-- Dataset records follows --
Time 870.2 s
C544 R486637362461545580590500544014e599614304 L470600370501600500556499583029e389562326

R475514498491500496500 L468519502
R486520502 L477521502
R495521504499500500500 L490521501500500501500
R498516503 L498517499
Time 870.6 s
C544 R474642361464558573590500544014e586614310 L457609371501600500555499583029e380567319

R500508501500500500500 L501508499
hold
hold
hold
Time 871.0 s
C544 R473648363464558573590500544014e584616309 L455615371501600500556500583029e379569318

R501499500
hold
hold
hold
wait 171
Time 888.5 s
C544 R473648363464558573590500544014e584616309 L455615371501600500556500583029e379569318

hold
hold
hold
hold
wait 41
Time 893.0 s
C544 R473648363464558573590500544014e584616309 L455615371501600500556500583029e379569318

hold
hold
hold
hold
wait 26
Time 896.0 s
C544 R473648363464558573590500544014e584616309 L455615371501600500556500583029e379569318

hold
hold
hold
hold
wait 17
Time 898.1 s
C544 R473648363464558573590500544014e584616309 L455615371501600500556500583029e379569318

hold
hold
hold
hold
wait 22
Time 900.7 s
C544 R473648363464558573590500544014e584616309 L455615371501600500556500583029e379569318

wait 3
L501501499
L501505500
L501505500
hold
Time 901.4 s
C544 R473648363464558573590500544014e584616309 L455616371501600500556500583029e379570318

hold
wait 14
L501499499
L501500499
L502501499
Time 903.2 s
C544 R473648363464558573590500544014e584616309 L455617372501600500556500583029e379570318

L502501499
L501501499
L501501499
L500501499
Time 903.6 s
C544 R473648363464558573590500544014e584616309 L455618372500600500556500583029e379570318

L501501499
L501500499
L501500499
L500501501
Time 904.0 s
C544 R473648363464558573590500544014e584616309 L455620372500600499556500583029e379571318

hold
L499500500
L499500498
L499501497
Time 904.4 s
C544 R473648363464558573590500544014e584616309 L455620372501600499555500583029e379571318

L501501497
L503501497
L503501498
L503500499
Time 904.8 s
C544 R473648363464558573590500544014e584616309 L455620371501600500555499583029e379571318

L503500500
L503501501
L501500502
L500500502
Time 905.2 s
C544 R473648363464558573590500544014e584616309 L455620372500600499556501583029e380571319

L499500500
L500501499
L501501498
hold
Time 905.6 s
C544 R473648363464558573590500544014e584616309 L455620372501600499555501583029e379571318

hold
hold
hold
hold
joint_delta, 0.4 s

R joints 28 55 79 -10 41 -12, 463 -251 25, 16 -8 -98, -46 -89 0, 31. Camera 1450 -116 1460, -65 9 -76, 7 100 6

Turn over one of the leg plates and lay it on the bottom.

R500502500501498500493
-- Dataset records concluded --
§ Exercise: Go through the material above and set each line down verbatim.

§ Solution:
Time 870.2 s
C544 R486637362461545580590500544014e599614304 L470600370501600500556499583029e389562326

R475514498491500496500 L468519502
R486520502 L477521502
R495521504499500500500 L490521501500500501500
R498516503 L498517499
Time 870.6 s
C544 R474642361464558573590500544014e586614310 L457609371501600500555499583029e380567319

R500508501500500500500 L501508499
hold
hold
hold
Time 871.0 s
C544 R473648363464558573590500544014e584616309 L455615371501600500556500583029e379569318

R501499500
hold
hold
hold
wait 171
Time 888.5 s
C544 R473648363464558573590500544014e584616309 L455615371501600500556500583029e379569318

hold
hold
hold
hold
wait 41
Time 893.0 s
C544 R473648363464558573590500544014e584616309 L455615371501600500556500583029e379569318

hold
hold
hold
hold
wait 26
Time 896.0 s
C544 R473648363464558573590500544014e584616309 L455615371501600500556500583029e379569318

hold
hold
hold
hold
wait 17
Time 898.1 s
C544 R473648363464558573590500544014e584616309 L455615371501600500556500583029e379569318

hold
hold
hold
hold
wait 22
Time 900.7 s
C544 R473648363464558573590500544014e584616309 L455615371501600500556500583029e379569318

wait 3
L501501499
L501505500
L501505500
hold
Time 901.4 s
C544 R473648363464558573590500544014e584616309 L455616371501600500556500583029e379570318

hold
wait 14
L501499499
L501500499
L502501499
Time 903.2 s
C544 R473648363464558573590500544014e584616309 L455617372501600500556500583029e379570318

L502501499
L501501499
L501501499
L500501499
Time 903.6 s
C544 R473648363464558573590500544014e584616309 L455618372500600500556500583029e379570318

L501501499
L501500499
L501500499
L500501501
Time 904.0 s
C544 R473648363464558573590500544014e584616309 L455620372500600499556500583029e379571318

hold
L499500500
L499500498
L499501497
Time 904.4 s
C544 R473648363464558573590500544014e584616309 L455620372501600499555500583029e379571318

L501501497
L503501497
L503501498
L503500499
Time 904.8 s
C544 R473648363464558573590500544014e584616309 L455620371501600500555499583029e379571318

L503500500
L503501501
L501500502
L500500502
Time 905.2 s
C544 R473648363464558573590500544014e584616309 L455620372500600499556501583029e380571319

L499500500
L500501499
L501501498
hold
Time 905.6 s
C544 R473648363464558573590500544014e584616309 L455620372501600499555501583029e379571318

hold
hold
hold
hold
joint_delta, 0.4 s

R joints 28 55 79 -10 41 -12, 463 -251 25, 16 -8 -98, -46 -89 0, 31. Camera 1450 -116 1460, -65 9 -76, 7 100 6

Turn over one of the leg plates and lay it on the bottom.

R500502500501498500493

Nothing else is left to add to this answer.